General social survey from the 90s gathered data on the number of children to women of two categories: those with and without a bachelor’s degree.

Setup:

  • \(Y_{i1}\): number of children of \(i\)th woman in group 1 (no bachelor’s)
  • \(Y_{i2}\): number of children of \(i\)th woman in group 2 (bachelor’s)

Model:

  • \(Y_{11}, \ldots, Y_{n_1 1} | \theta_1 \overset{\mathrm{iid}}{\sim} \text{Poisson}(\theta_1)\)
  • \(Y_{12} \ldots, Y_{n_2 2} | \theta_2 \overset{\mathrm{iid}}{\sim} \text{Poisson}(\theta_2)\)

Prior:

  • \(\theta_1 \sim \text{gamma}(2, 1)\)
  • \(\theta_2 \sim \text{gamma}(2, 1)\)

Data:

  • \(n_1 = 111\), \(\bar{y_1} = 1.95\), \(\sum y_{i 1} = 217\)
  • \(n_2 = 44\), \(\bar{y_1} = 1.5\), \(\sum y_{i 1} = 66\)

Posterior:

  • \(\theta_1 | \vec{y_1} \sim \text{gamma}(219, 112)\)
  • \(\theta_2 | \vec{y_2} \sim \text{gamma}(68, 45)\)

We already know how to compute

  • posterior mean: \(E~\theta | y = \alpha / \beta\) (shape, rate parameterization)
  • posterior density (dgamma)
  • posterior quantiles and confidence intervals (qgamma)

What about posterior distribution of \(|\theta_1 - \theta_2|\), \(\theta_1 / \theta_2\), \(\text{max} \{\theta_1, \theta_2 \}\)?

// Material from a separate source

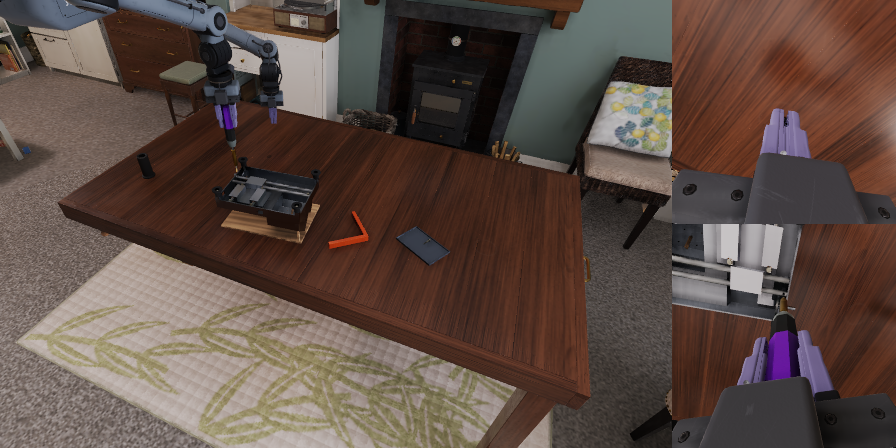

What about the probability a woman with a bachelor’s has more children than a woman without a bachelors? \(p(\tilde{y}_1 < \tilde{y}_2 | \vec{y_1}, \vec{y_2})\)?

Monte Carlo integration

  • approximates an integral by a stochastic average
  • shines when other methods of integration are impossible (e.g. high dimensional integration)
  • works because of law of large numbers: for a random variable \(\theta\), the sample mean \(\bar{\theta}_N\) converges to the true mean \(\mu\) as the number of samples \(N\) tends to infinity.

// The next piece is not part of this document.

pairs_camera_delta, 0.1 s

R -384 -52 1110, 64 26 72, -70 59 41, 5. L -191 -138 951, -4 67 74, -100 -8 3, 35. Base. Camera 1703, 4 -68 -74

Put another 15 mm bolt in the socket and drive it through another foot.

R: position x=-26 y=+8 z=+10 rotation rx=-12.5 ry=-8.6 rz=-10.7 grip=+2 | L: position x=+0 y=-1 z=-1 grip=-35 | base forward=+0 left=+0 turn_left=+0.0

The key idea is: we obtain independent samples from the posterior,

\[ \theta^{(1)}, \ldots \theta^{(N)} \overset{\mathrm{iid}}{\sim} p(\theta |\vec{y}) \] then the empirical distribution of the samples approximates the posterior (approximation improves as \(N\) increases).

Recall

\[ E~g(\theta)|y = \int_\mathcal{\theta} g(\theta) p(\theta | y)d\theta \approx \frac{1}{N} \sum_{i = 1}^N g(\theta^{(i)}). \]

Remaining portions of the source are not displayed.